Natural Resources Canada's Office of Energy Efficiency offers a financial incentive through the Canadian Industry Program for Energy Conservation (CIPEC) to help companies find ways to improve their energy efficiency and production processes, as well as to reduce their costs. The incentive helps to defray the cost of hiring a professional contractor to conduct an energy audit and covers up to 50 percent of the audit cost, to a maximum of $5,000.

Under the Industrial Energy Audit Incentive program, Bitumar Inc., a manufacturer of liquid asphalt, had an audit of its Montréal plant carried out in 2003. The energy–saving measures identified in the study focus on reducing the plant's overall natural gas consumption. They mainly involve upgrading the insulation on some equipment and recovering heat from flue gases.

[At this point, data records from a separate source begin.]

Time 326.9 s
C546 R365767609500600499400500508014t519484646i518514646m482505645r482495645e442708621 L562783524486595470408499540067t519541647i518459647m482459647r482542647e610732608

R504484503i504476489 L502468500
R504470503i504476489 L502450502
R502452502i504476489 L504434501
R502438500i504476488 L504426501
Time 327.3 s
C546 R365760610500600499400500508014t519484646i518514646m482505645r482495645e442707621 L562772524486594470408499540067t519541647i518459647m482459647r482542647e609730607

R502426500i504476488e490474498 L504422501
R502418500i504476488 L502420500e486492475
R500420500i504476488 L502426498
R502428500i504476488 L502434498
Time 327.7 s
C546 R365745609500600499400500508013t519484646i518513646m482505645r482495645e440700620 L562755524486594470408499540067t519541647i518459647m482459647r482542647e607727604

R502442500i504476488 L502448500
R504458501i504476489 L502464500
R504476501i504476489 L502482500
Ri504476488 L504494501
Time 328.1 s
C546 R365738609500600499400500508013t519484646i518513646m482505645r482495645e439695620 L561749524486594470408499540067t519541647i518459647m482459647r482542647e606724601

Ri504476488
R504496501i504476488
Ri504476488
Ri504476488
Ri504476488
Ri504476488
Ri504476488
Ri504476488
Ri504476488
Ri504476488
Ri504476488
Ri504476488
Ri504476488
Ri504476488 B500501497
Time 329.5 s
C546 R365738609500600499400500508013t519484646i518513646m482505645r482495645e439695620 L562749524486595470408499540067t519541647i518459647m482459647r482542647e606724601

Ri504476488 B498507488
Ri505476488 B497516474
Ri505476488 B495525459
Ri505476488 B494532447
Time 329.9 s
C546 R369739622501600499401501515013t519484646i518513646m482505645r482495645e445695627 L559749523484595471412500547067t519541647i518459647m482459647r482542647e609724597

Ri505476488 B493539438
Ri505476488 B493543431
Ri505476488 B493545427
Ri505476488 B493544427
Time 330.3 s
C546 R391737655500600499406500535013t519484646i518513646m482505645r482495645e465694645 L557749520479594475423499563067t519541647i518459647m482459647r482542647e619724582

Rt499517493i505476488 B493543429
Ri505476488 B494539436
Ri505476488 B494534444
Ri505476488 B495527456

By implementing the proposed measures, which reduce heat loss caused by the inadequate insulation of the asphalt storage tanks and the thermal oil system, the company has reduced its natural gas consumption by
36 percent. In fact, the savings will keep increasing because the company plans to do additional insulation work in 2005.

Highlights

• Annual natural gas consumption reduced by 36 percent as a result of improved insulation
• Enhanced asphalt storage
• Greenhouse gas (GHG) emissions reduced by more than 2 kilotonnes of carbon dioxide equivalent (kt CO₂e)

Sector Characteristics

In Canada in 2002, the asphalt paving, roofing and saturated materials manufacturing industry (NAICS 32412) had 163 businesses with sales of $30,000 or more. The total value of its manufactured shipments was $1.5 billion, while its fuel and electricity costs were $66 million, or 6 percent of total manufacturing costs (source: Statistics Canada, 2002).

Plant Profile

Bitumar Inc. specializes in the manufacture of liquid asphalt for the paving and roofing industries. The company employs over 100 people, including chemical, process and mechanical engineers, chemists, plant operators and technicians, and administrative personnel. Bitumar Inc. operates production plants in Montréal, Quebec, in Hamilton, Ontario, and in Baltimore, Maryland, United States. Its Montréal plant produces a wide range of grades of paving and roofing asphalt for markets in Quebec, Ontario, the Atlantic Provinces and the northeastern United States. The Baltimore plant serves the states along the central and southern Atlantic seaboard of the United States.

Liquid bitumen is delivered to the Montréal plant and stored in huge tanks. From these tanks, it is pumped to various processes for the production of concentrates of bitumen, oxidized bitumen and rubberized bitumen. (The latter product is produced by adding polymers to the bitumen.) These concentrates are then blended in the required proportions designed to produce the desired grade of asphalt. The final product is stored in heated reservoirs. This manufacturing process is very energy intensive because the product must be kept hot.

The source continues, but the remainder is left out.